In April 2019, tragically a fire broke out gutting the magnificent Notre Dame Cathedral in Paris. As people locally and internationally watched in sadness at this grand old lady’s demise, within hours and days of the event pledges to support the rebuilt were flooding in.  Just three of the world’s largest luxury conglomerates – Kering, LVMH and L’Oréal – pledged a combined €500 million to the rebuilding of the cathedral.

Whilst in no way criticising the pledge to support Notre Dame, Nature Needs More has to ask, if these three luxury conglomerates alone can pledge a combined €500 million in a matter of days, why haven’t they pledged the €27.5 million (US$30million) to roll out the CITES ePermit globally in the nearly 10 years it has been available? These companies and other luxury brands make huge profits from the legal trade in wildlife body parts and botanicals; which is worth tens of billions to the European luxury and fashion industry alone. Python skins, just one of the many exotic skins used for shoes, handbags and clothing imported into Europe each year, are worth more than US$1 Billion annually. To put that in perspective, in 2016 worldwide luxury retail sales were valued at US$1.25 Trillion annually. Given these massive profit margins and brand values of luxury goods, one might assume that it is worth it to these companies that the trade in these exotic skins, other wildlife body parts and botanicals is well regulated and the supply chains are transparent and secured against laundering of illegal items into the legal marketplace. Nothing could be further from the truth.

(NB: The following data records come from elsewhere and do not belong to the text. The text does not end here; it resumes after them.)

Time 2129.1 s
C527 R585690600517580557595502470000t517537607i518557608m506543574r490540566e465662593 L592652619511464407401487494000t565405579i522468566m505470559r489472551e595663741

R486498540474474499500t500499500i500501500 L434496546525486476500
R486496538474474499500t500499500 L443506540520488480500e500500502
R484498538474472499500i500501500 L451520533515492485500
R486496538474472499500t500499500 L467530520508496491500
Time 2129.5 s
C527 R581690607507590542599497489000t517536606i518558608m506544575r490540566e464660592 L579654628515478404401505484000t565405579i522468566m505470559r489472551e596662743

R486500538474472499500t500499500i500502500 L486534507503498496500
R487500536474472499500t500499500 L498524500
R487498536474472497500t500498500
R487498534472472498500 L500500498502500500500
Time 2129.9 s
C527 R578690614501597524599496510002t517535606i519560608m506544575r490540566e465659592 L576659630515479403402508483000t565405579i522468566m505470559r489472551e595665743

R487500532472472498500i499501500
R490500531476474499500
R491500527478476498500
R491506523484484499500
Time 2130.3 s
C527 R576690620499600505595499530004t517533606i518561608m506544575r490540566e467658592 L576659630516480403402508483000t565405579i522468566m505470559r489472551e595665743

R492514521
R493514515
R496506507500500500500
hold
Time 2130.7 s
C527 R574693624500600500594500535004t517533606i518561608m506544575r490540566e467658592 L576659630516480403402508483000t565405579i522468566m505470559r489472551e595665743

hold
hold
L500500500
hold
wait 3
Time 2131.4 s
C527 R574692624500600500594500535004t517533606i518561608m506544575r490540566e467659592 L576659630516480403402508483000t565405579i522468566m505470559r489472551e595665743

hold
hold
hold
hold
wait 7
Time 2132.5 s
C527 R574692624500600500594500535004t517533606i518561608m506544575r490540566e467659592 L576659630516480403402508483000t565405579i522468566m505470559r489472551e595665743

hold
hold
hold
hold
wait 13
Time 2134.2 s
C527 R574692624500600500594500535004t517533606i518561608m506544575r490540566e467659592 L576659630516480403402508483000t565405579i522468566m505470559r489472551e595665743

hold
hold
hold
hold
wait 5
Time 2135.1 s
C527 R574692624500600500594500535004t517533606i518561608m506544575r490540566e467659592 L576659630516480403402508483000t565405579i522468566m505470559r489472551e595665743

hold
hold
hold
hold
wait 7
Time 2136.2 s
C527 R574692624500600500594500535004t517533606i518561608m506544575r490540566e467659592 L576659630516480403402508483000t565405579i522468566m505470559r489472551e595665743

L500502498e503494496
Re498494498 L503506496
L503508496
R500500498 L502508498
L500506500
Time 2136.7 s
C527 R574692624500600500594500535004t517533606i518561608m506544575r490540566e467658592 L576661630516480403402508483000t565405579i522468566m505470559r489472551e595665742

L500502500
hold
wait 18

Just one recent example, in early 2019, Operation Blizzard, covering 22 countries netted 2,703 turtles and tortoises, 1,059 snakes, 512 lizards and geckos and 20 crocodiles and alligators, many of which were intended for use in the fashion industry for accessories including wallets and handbags. This is able to occur because CITES (the UN Convention that regulates this trade) is still using a 1970s paper-based permit and monitoring system. The luxury and fashion industries have completely ignored the poor regulation of the legal trade in endangered species and contributed next to nothing to fixing it, even though, as already mentioned, an electronic permit system, fully integrated with customs, has been on offer for nearly a decade.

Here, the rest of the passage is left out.